А радио в изголовье Алисиной тахты уже не играет блюз, концерт кончился, и диктор на незнакомом языке, похоже на эстонском, читает, должно быть, известия. Скорее всего это таллинская станция, и Алиса отрывает глаза от книги и вспоминает то же самое, что Марианна, — она вспоминает, что последнее письмо от Петера было из Таллина и что с тех пор прошли долгие месяцы. До того долгие, что весну успело сменить лето, а за летом настала осень, и времени с тех пор утекло столько, что перманент уже почти совсем развился и на полу в тех местах, где больше всего ходят, сквозь коричневую краску вновь проглядывает белизна досок. Так думает Алиса, но придумать тут все равно ничего не придумаешь, и она, раз ни слова не понимает по-эстонски, тянется рукой за подушку и выключает радио. Теперь и в ее комнате слышно, как стучится в окно дождик и время от времени что-то бренчит и звякает, точно колокол, но Алиса представить себе не может, что там такое звенит и брякает. Оторвалось что-то и со звоном качается на ветру и бьется? Может, антенна, может, электропровод? Но антенну она еще позавчера прибила. И если б та дергалась, приемник хрипел бы или хотя бы потрескивал, но музыка звучала ровно и ясно. А если бы колотился провод, то мигала бы лампа, но свет горит ярко и спокойно. Так что это ни то ни другое, и пока она слушает, кажется… да, стихает и этот звук. И стоит ли вообще ломать себе голову над какими-то шумами, ведь осенний вечер в дождливую пору всегда полон всяких стуков и шорохов, хруста и шепота, треска и барабанной дроби. Но, слыша, как дождевые капли шарят по стеклу, Алиса невольно вспоминает, что крыша в стыке между двумя шиферными плитками стала сочиться и через какое-то время белый, только весной побеленный потолок протечет рыжим безобразным пятном, оно расплывется прямо над новой тахтой, как грозовая туча, и когда-нибудь в сильный дождь туча, того и гляди, прохудится, закаплет. Но что с этой проклятой щелью делать, как быть — натолкать туда замазки или паклей законопатить, — насчет этого голова у Алисы варит плохо, потому что мужское это дело, а не женское. И она думает — так-то оно так, а все же надо намотать себе на ус, что крыша не в порядке, и завтра же не забыть подняться на чердак и подставить под эту дырку таз, пока сыростью не напитался потолок. Если собраться с духом, можно бы залезть и сегодня, сейчас, хотя темнотища там такая, что сам черт сломает себе шею…

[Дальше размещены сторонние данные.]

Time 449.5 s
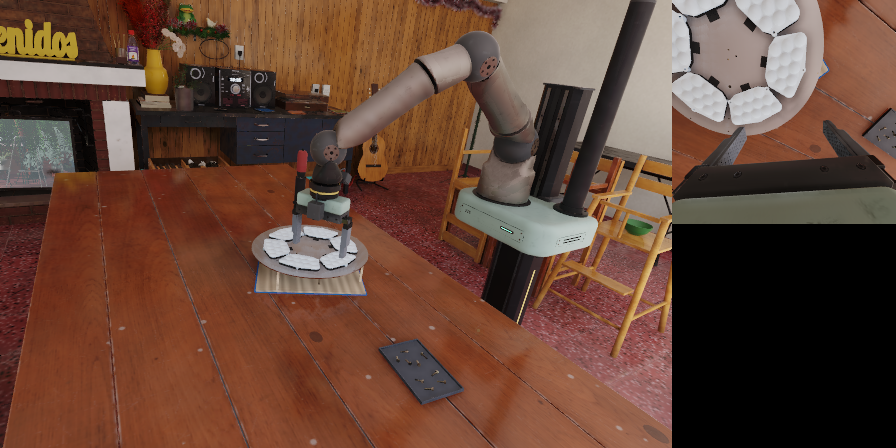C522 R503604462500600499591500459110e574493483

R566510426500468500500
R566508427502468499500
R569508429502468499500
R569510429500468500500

А ну ее, крышу! Все тело Алисы охватила сладкая истома, леность и расслабленность, хочется только поваляться, понежиться, почитать — про что-нибудь красивое, чего нет ни в Купенах, ни во всем Мургале; ни малейшего желания нету снимать халат… влезать в джинсы, зажигать фонарь и лазить впотьмах по сырому чердаку. Будет день и завтра, за одну ночь ничего не стрясется. Что же может случиться за одну ночь? Решительно ничего, во всяком случае ничего страшного и непоправимого, и Алиса вновь листает книгу, и глаза ее вновь скользят по буквам, строчкам и абзацам и пока безуспешно ищут место, где вчера чтение оборвалось: тяжелые веки стали слипаться, рука сама собой потянулась, сунула книгу между стеной и подушкой, а шума падения слух уже не уловил.